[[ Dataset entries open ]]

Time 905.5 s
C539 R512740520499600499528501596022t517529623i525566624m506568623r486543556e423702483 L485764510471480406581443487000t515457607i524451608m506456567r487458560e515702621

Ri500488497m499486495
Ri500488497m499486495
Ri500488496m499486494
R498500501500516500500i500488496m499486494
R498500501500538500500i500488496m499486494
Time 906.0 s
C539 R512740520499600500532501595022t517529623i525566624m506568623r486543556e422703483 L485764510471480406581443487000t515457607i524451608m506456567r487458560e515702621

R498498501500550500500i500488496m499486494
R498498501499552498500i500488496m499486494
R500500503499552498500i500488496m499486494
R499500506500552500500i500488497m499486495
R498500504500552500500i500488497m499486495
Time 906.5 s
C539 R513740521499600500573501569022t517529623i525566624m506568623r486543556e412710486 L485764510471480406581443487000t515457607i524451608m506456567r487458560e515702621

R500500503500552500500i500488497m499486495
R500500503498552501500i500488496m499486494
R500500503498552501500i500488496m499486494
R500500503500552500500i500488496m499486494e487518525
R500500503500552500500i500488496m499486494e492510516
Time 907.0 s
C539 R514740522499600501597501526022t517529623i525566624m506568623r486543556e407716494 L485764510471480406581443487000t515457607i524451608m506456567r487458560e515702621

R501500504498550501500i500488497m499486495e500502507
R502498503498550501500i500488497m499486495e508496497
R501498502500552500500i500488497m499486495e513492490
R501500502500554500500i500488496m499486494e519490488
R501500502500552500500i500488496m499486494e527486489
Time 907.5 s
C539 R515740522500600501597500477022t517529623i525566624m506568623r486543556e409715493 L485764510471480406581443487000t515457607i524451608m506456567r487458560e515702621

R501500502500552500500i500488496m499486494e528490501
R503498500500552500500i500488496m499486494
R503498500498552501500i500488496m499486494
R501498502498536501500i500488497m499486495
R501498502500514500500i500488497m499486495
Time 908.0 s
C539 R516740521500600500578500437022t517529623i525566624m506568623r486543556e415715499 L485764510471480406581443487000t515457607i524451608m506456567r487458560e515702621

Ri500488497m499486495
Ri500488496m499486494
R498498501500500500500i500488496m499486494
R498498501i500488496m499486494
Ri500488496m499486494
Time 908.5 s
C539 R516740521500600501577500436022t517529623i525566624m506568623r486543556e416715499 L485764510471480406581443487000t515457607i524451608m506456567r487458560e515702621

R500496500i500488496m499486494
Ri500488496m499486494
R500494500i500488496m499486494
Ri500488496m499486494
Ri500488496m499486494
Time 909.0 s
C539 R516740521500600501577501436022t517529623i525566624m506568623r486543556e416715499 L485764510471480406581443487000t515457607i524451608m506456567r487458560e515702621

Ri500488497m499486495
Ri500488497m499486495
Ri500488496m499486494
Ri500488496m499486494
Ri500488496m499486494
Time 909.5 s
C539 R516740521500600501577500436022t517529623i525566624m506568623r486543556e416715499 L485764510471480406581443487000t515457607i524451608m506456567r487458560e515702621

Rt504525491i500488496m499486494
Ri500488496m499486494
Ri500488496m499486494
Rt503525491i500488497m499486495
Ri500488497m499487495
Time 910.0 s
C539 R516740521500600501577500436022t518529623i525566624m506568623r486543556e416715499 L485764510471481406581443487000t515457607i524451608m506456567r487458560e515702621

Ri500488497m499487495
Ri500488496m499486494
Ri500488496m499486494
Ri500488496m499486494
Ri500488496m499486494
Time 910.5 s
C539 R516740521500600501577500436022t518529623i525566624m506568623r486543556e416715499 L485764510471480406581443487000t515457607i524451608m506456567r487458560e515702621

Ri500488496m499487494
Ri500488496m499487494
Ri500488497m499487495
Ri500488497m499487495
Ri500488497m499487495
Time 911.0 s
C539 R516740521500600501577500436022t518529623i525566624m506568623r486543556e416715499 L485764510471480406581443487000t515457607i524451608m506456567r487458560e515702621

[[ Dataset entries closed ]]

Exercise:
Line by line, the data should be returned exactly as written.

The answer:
Time 905.5 s
C539 R512740520499600499528501596022t517529623i525566624m506568623r486543556e423702483 L485764510471480406581443487000t515457607i524451608m506456567r487458560e515702621

Ri500488497m499486495
Ri500488497m499486495
Ri500488496m499486494
R498500501500516500500i500488496m499486494
R498500501500538500500i500488496m499486494
Time 906.0 s
C539 R512740520499600500532501595022t517529623i525566624m506568623r486543556e422703483 L485764510471480406581443487000t515457607i524451608m506456567r487458560e515702621

R498498501500550500500i500488496m499486494
R498498501499552498500i500488496m499486494
R500500503499552498500i500488496m499486494
R499500506500552500500i500488497m499486495
R498500504500552500500i500488497m499486495
Time 906.5 s
C539 R513740521499600500573501569022t517529623i525566624m506568623r486543556e412710486 L485764510471480406581443487000t515457607i524451608m506456567r487458560e515702621

R500500503500552500500i500488497m499486495
R500500503498552501500i500488496m499486494
R500500503498552501500i500488496m499486494
R500500503500552500500i500488496m499486494e487518525
R500500503500552500500i500488496m499486494e492510516
Time 907.0 s
C539 R514740522499600501597501526022t517529623i525566624m506568623r486543556e407716494 L485764510471480406581443487000t515457607i524451608m506456567r487458560e515702621

R501500504498550501500i500488497m499486495e500502507
R502498503498550501500i500488497m499486495e508496497
R501498502500552500500i500488497m499486495e513492490
R501500502500554500500i500488496m499486494e519490488
R501500502500552500500i500488496m499486494e527486489
Time 907.5 s
C539 R515740522500600501597500477022t517529623i525566624m506568623r486543556e409715493 L485764510471480406581443487000t515457607i524451608m506456567r487458560e515702621

R501500502500552500500i500488496m499486494e528490501
R503498500500552500500i500488496m499486494
R503498500498552501500i500488496m499486494
R501498502498536501500i500488497m499486495
R501498502500514500500i500488497m499486495
Time 908.0 s
C539 R516740521500600500578500437022t517529623i525566624m506568623r486543556e415715499 L485764510471480406581443487000t515457607i524451608m506456567r487458560e515702621

Ri500488497m499486495
Ri500488496m499486494
R498498501500500500500i500488496m499486494
R498498501i500488496m499486494
Ri500488496m499486494
Time 908.5 s
C539 R516740521500600501577500436022t517529623i525566624m506568623r486543556e416715499 L485764510471480406581443487000t515457607i524451608m506456567r487458560e515702621

R500496500i500488496m499486494
Ri500488496m499486494
R500494500i500488496m499486494
Ri500488496m499486494
Ri500488496m499486494
Time 909.0 s
C539 R516740521500600501577501436022t517529623i525566624m506568623r486543556e416715499 L485764510471480406581443487000t515457607i524451608m506456567r487458560e515702621

Ri500488497m499486495
Ri500488497m499486495
Ri500488496m499486494
Ri500488496m499486494
Ri500488496m499486494
Time 909.5 s
C539 R516740521500600501577500436022t517529623i525566624m506568623r486543556e416715499 L485764510471480406581443487000t515457607i524451608m506456567r487458560e515702621

Rt504525491i500488496m499486494
Ri500488496m499486494
Ri500488496m499486494
Rt503525491i500488497m499486495
Ri500488497m499487495
Time 910.0 s
C539 R516740521500600501577500436022t518529623i525566624m506568623r486543556e416715499 L485764510471481406581443487000t515457607i524451608m506456567r487458560e515702621

Ri500488497m499487495
Ri500488496m499486494
Ri500488496m499486494
Ri500488496m499486494
Ri500488496m499486494
Time 910.5 s
C539 R516740521500600501577500436022t518529623i525566624m506568623r486543556e416715499 L485764510471480406581443487000t515457607i524451608m506456567r487458560e515702621

Ri500488496m499487494
Ri500488496m499487494
Ri500488497m499487495
Ri500488497m499487495
Ri500488497m499487495
Time 911.0 s
C539 R516740521500600501577500436022t518529623i525566624m506568623r486543556e416715499 L485764510471480406581443487000t515457607i524451608m506456567r487458560e515702621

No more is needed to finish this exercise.